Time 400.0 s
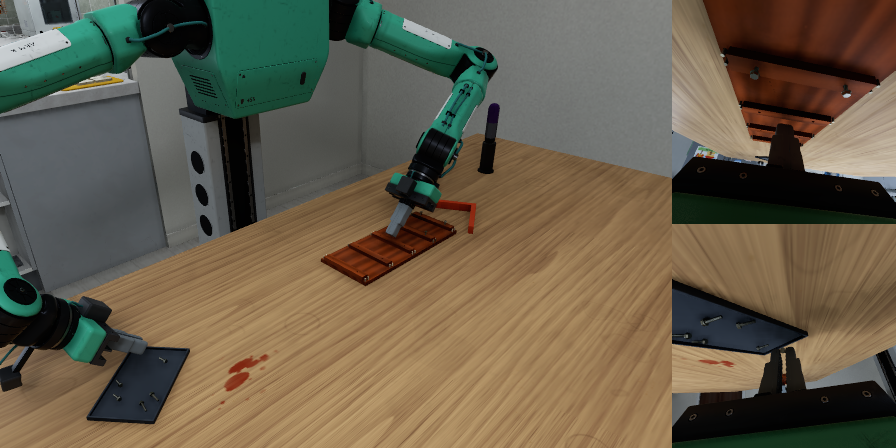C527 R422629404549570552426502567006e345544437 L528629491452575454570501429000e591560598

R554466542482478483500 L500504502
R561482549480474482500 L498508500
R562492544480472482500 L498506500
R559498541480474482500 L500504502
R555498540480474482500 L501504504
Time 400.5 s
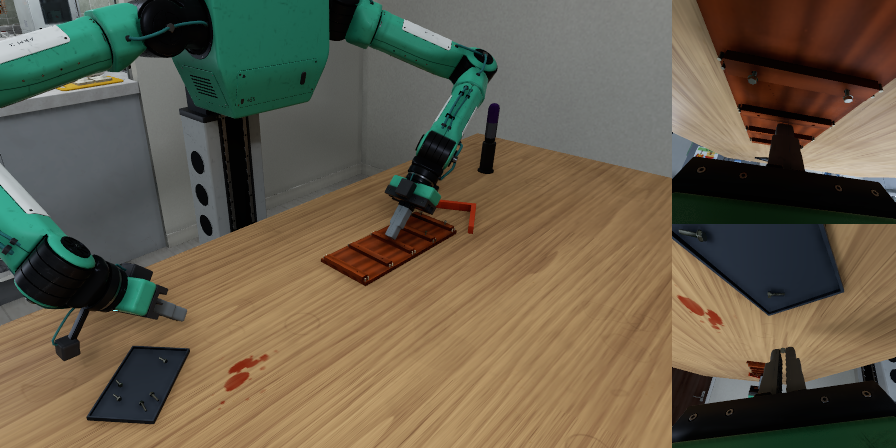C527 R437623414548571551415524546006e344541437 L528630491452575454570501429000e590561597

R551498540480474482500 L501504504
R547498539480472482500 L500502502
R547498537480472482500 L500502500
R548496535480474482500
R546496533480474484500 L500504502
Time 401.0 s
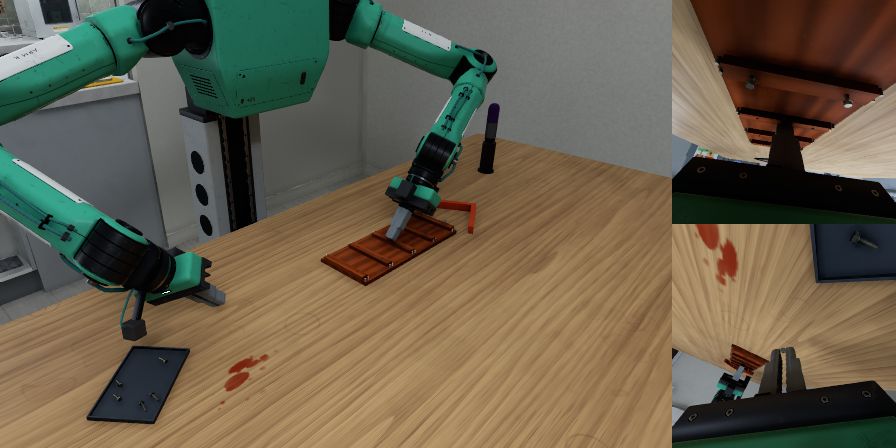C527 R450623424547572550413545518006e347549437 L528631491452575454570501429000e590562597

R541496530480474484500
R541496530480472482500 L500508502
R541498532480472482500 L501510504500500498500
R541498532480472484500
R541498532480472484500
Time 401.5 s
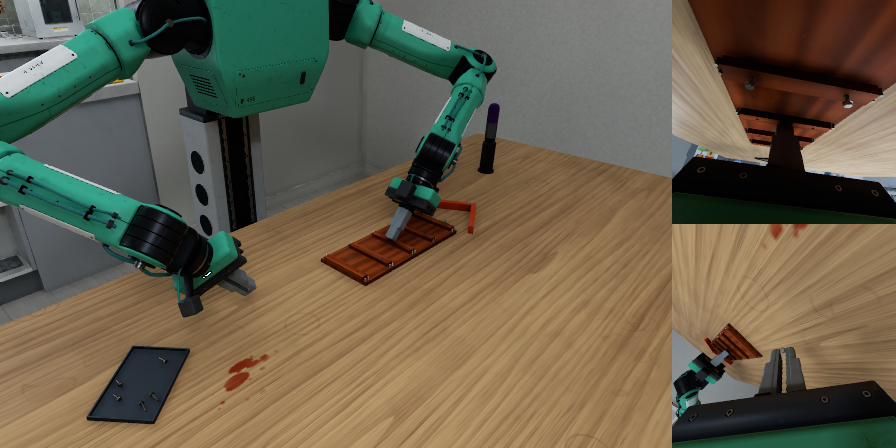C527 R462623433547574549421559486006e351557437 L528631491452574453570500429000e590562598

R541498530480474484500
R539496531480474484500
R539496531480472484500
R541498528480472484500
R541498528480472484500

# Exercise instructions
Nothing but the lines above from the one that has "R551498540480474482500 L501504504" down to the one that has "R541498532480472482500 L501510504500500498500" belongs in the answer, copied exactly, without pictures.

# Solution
R551498540480474482500 L501504504
R547498539480472482500 L500502502
R547498537480472482500 L500502500
R548496535480474482500
R546496533480474484500 L500504502
Time 401.0 s
C527 R450623424547572550413545518006e347549437 L528631491452575454570501429000e590562597

R541496530480474484500
R541496530480472482500 L500508502
R541498532480472482500 L501510504500500498500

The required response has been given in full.